Is Mooching Off Society Wrong?

by Kevin on January 25, 2010

Earlier this month I read a fascinating article from the Guardian (a paper in the UK). The article detailed the story of a woman who decided to live without money.

That’s right. Without money and without a job.

How can you live without money? How is that possible? It boggles the mind… until you read the article and discover some of the ingenious tactics you can use in this mindset.

How to Live Without Money

How did she do this? She connected with a group of individuals with a similar mindset. They live and network together in small clusters wherever is convenient.

So how do you live without money?

Simple. Live off of the castoffs of society.
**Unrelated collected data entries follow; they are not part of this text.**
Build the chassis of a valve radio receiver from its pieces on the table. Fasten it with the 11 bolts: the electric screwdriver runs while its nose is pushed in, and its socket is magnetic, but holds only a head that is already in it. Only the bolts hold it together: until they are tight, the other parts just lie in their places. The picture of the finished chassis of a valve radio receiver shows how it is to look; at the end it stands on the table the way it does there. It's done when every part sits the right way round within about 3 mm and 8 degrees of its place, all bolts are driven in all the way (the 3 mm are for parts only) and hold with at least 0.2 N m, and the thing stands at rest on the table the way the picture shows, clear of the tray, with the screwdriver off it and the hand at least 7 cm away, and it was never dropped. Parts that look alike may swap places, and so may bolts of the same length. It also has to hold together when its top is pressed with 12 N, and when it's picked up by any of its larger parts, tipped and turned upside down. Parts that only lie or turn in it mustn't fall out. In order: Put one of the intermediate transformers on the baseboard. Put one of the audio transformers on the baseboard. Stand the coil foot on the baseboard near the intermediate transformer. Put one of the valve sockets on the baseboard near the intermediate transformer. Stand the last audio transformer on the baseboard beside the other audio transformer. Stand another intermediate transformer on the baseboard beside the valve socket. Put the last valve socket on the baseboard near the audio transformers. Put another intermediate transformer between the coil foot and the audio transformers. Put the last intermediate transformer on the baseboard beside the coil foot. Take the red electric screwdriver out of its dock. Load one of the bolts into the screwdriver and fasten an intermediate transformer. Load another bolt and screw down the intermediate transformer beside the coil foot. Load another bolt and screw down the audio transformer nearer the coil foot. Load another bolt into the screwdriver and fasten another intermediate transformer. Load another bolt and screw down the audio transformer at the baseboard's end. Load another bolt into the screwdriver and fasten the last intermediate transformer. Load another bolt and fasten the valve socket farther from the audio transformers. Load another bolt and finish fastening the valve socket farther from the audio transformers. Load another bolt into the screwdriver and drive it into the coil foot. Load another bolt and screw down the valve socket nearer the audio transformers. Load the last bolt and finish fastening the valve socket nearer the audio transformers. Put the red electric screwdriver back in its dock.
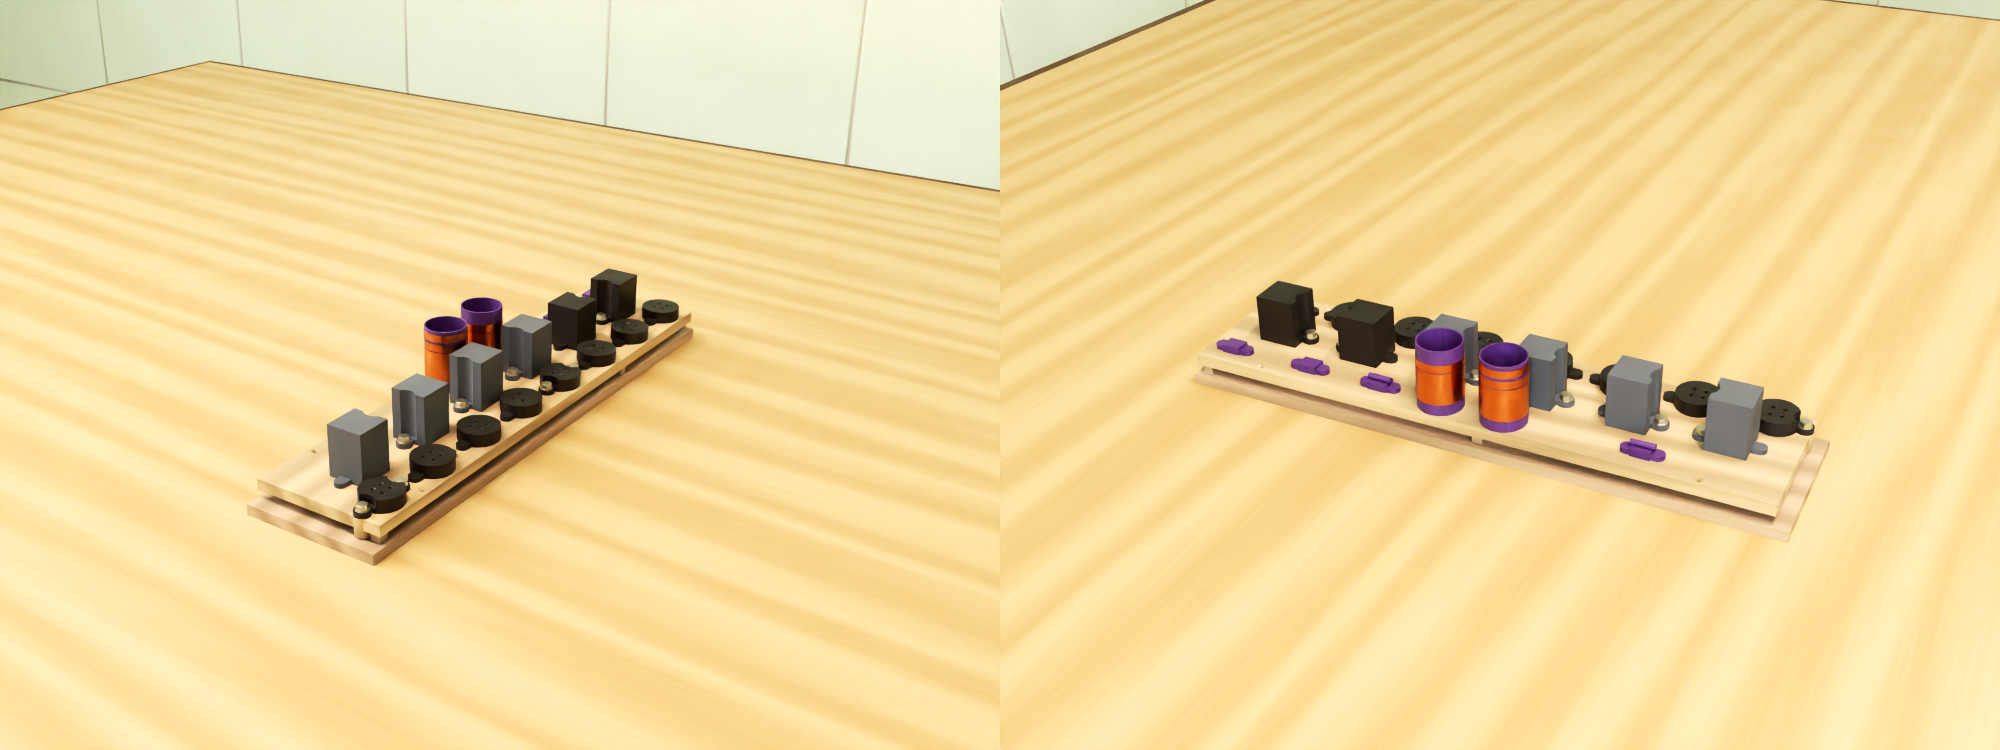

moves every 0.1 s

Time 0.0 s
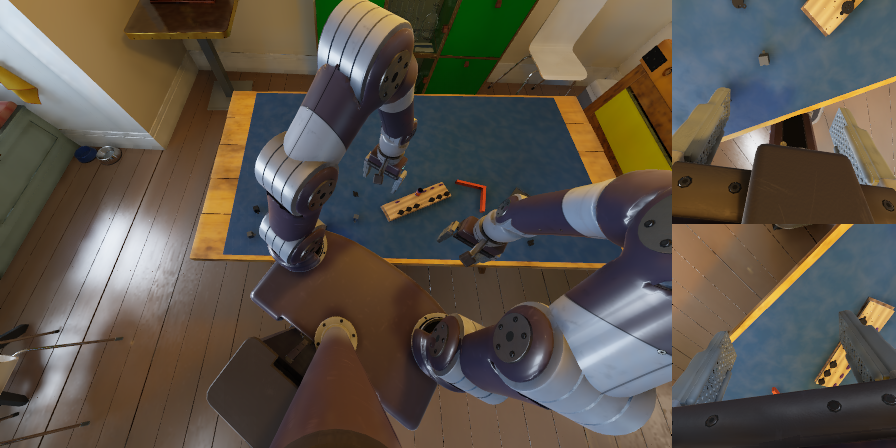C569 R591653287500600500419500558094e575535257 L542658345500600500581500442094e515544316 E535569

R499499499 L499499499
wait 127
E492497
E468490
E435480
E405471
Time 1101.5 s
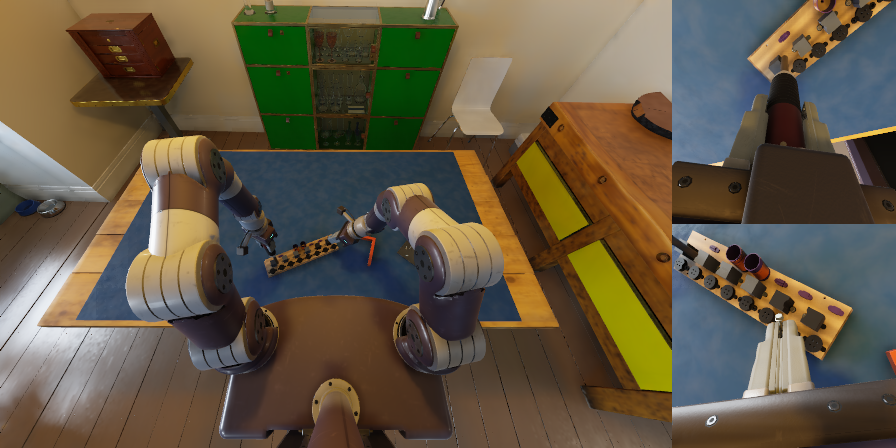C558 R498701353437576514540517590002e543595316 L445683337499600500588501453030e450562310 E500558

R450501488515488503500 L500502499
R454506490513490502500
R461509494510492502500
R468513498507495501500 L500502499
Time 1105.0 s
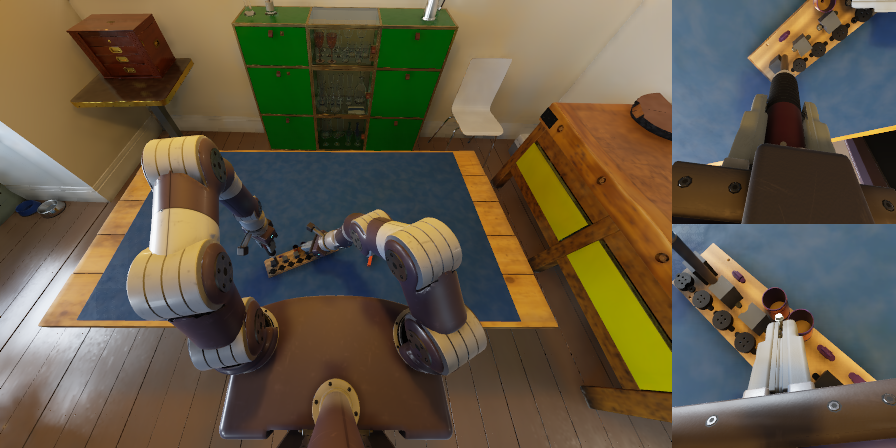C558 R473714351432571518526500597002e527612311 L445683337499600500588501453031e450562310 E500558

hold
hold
  • They go to bakeries that can’t sell day old bread and get it — for free. (And find similar deals at other restaurants.)
  • They find free items on Craigslist and sell them for profit. This money allows them to have basic cell phone service (which helps maintain connection with the network).
  • They get free or discounted items when homeowners go through upgrades and leave items at the curb.
  • They live in abandoned properties as squatters. Eviction law provides them with a certain amount of time to live in the building for free.

Should Society Judge Moochers?

The whole idea blows my mind.

…and I think it is genius!

There are items that will go to the junkyards and landfills. Old but still edible food, discarded clothing, and lightly used home goods. These items would be wasted and left to rot outside big cities. Instead they are put to good use.

Living in a “Gray Area”

The only issue I have with this lifestyle is living in abandoned properties and forcing landlords to evict. I can see how this isn’t necessarily hurting anyone assuming the squatters don’t damage the buildings. But it’s living in the gray area of the law.
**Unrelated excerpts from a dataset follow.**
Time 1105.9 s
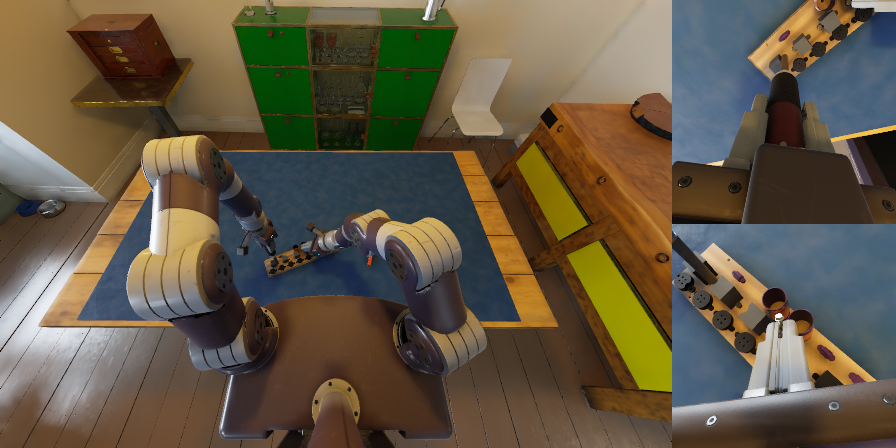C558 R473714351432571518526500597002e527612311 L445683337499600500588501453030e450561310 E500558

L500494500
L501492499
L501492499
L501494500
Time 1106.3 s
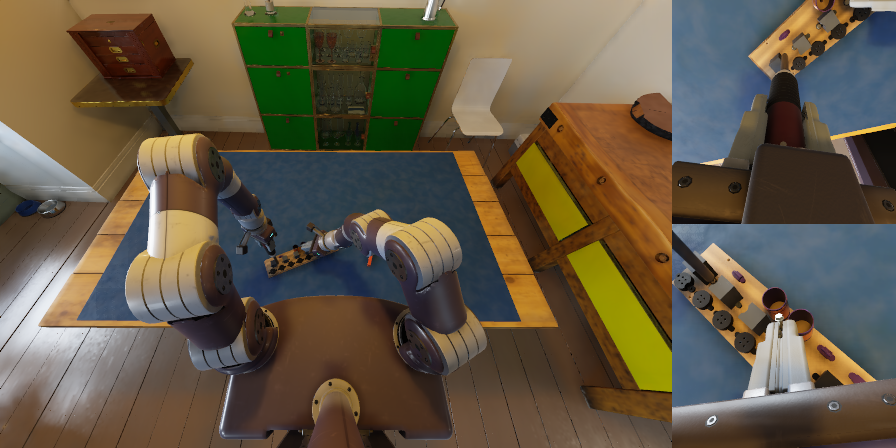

It’s like knowing you shouldn’t be something, but because the law technically allows it for a time then you go ahead and do it to your own benefit.

The Risk of Living a No-Money Lifestyle

This seems all well and good until you consider some critical factors: health insurance and safety.

I have no idea how you would solve the health insurance problem. What happens when you’re rummaging through some discards, you slip, and you break your wrist? You will need medical attention and won’t have insurance or any money.

I suppose there are programs to pay for things like this for individuals without insurance… but is it fair to use these programs on individuals that willingly lived without insurance?

The article mentions that it took some time to meet and network with a group of individuals that she trusted. But you’re all just squatting together — can you ever really trust anyone? Who says the woman that helped you carry that bed frame into the abandoned property won’t turn back around and stab you in the back — literally?

* * *

This is definitely not a lifestyle for me. But I can see how it would be very attractive and, well, cheap.

What do you think? Should we judge the moochers of society or embrace them?